Create model scenarios¶
The initial conditions of the simulation are dictated by demographics (for example, population, age distribution, etc.). The laser-measles package provides a number of tools to help you generate demographics for your simulation. These can be used for the abm, compartmental, and biweekly models.
In this tutorial, we'll download and process a shapefile of Ethiopia at administrative level 1 boundaries to estimate initial populations per patch. We will also show how we can sub-divide each boundary shape into roughly equal-area patches.
Setup and plot the shapefile¶
laser-measles provides some functionality for downloading and plotting GADM shapefiles. Below we will download the data, print it as a dataframe, and then plot it.
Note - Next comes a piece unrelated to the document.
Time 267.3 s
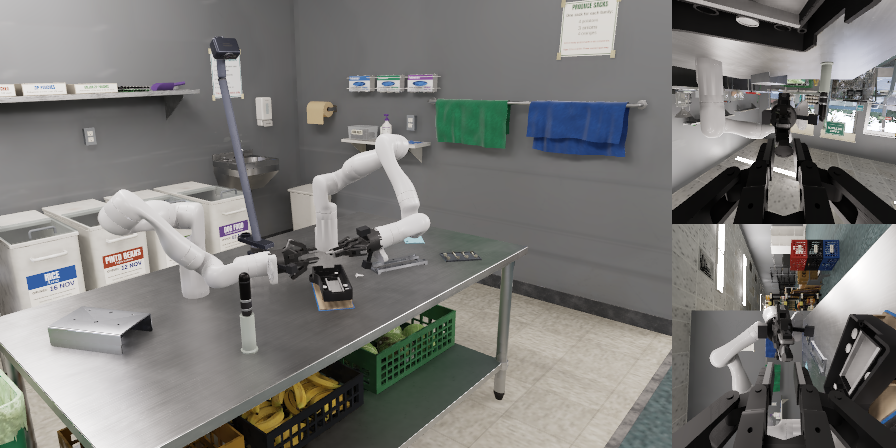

Note that we have constructed a DOTNAME attribute as the format COUNTRY:REGION. The data is located in the local directory.
from pathlib import Path
from IPython.display import display
from laser.measles.demographics import GADMShapefile
from laser.measles.demographics import get_shapefile_dataframe
from laser.measles.demographics import plot_shapefile_dataframe
# Name of the shapefile you want to use
shapefile = Path("ETH/gadm41_ETH_1.shp")
# We will check whether it exists and download it
if not shapefile.exists():
shp = GADMShapefile.download("ETH", admin_level=1)
print("Shapefile is now at", shp.shapefile)
else:
print("Shapefile already exists")
shp = GADMShapefile(shapefile=shapefile, admin_level=1)
# Access the shapefile and metadata as a polars dataframe
# This looks like geopandas but is more limited.
df = get_shapefile_dataframe(shp.shapefile)
print(df.head(n=2).to_pandas().to_string())
# Plot the shapefile
plot_shapefile_dataframe(df, plot_kwargs={"facecolor": "xkcd:sky blue"})
Population calculation¶
For the simulation we will want to know the initial number of people in each region. First we'll download our population file (~5.6MB) from worldpop using standard libraries:
import requests
url = "https://data.worldpop.org/GIS/Population/Global_2000_2020_1km_UNadj/2010/ETH/eth_ppp_2010_1km_Aggregated_UNadj.tif"
output_path = Path("ETH/eth_ppp_2010_1km_Aggregated_UNadj.tif")
if not output_path.exists():
response = requests.get(url, stream=True)
if response.status_code == 200:
with open(output_path, "wb") as f:
for chunk in response.iter_content(chunk_size=8192):
f.write(chunk)
print("Download complete.")
else:
print(f"Failed to download. Status code: {response.status_code}")
We use the RasterPatchGenerator to sum the population in each of the shapes.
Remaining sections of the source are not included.